The definition of a contravariant functor is pretty much the same of the covariant one, except for the signature of its fundamental operation, which is called contramap rather than map.

contramap

Example

import { map } from 'fp-ts/Option'
import { contramap } from 'fp-ts/Eq'

type User = {
readonly id: number
readonly name: string
}

const getId = (_: User): number => _.id

// the way `map` operates...
// const getIdOption: (fa: Option<User>) => Option<number>
const getIdOption = map(getId)

// the way `contramap` operates...
// const getIdEq: (fa: Eq<number>) => Eq<User>
const getIdEq = contramap(getId)

import * as N from 'fp-ts/number'

const EqID = getIdEq(N.Eq)

/*

In the `Eq` chapter we saw:

const EqID: Eq<User> = pipe(
N.Eq,
contramap((_: User) => _.id)
)
*/

Functors in fp-ts

How do we define a functor instance in fp-ts? Let's see some example.

The following interface represents the model of some result we get by calling some HTTP API:

interface Response<A> {
url: string
status: number
headers: Record<string, string>
body: A
}

Please note that since body is parametric, this makes Response a good candidate to find a functor instance given that Response is a an n-ary type constructor with n >= 1 (a necessary condition).

To define a functor instance for Response we need to define a map function along some technical details required by fp-ts.

// `Response.ts` module

import { pipe } from 'fp-ts/function'
import { Functor1 } from 'fp-ts/Functor'

declare module 'fp-ts/HKT' {
interface URItoKind<A> {
readonly Response: Response<A>
}
}

export interface Response<A> {
readonly url: string
readonly status: number
readonly headers: Record<string, string>
readonly body: A
}

export const map = <A, B>(f: (a: A) => B) => (
fa: Response<A>
): Response<B> => ({
...fa,
body: f(fa.body)
})

// functor instance for `Response<A>`
export const Functor: Functor1<'Response'> = {
URI: 'Response',
map: (fa, f) => pipe(fa, map(f))
}

Do functors solve the general problem?

Not yet.
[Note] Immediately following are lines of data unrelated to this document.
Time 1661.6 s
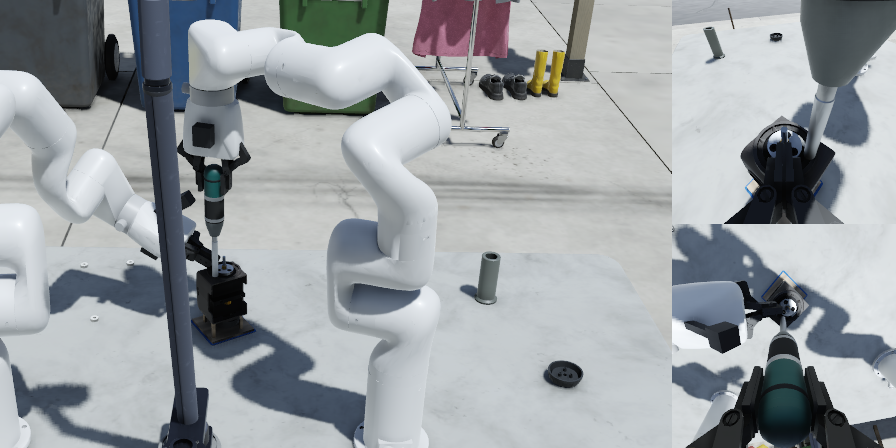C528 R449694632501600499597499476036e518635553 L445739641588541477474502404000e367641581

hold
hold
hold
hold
Functors allow us to compose an effectful program f with a pure program g, but g has to be a unary function, accepting one single argument. What happens if g takes two or more arguments?

Program fProgram gComposition
purepureg ∘ f
effectfulpure (unary)map(g) ∘ f
effectfulpure (n-ary, n > 1)?

To manage this circumstance we need something more, in the next chapter we'll see another important abstraction in functional programming: applicative functors.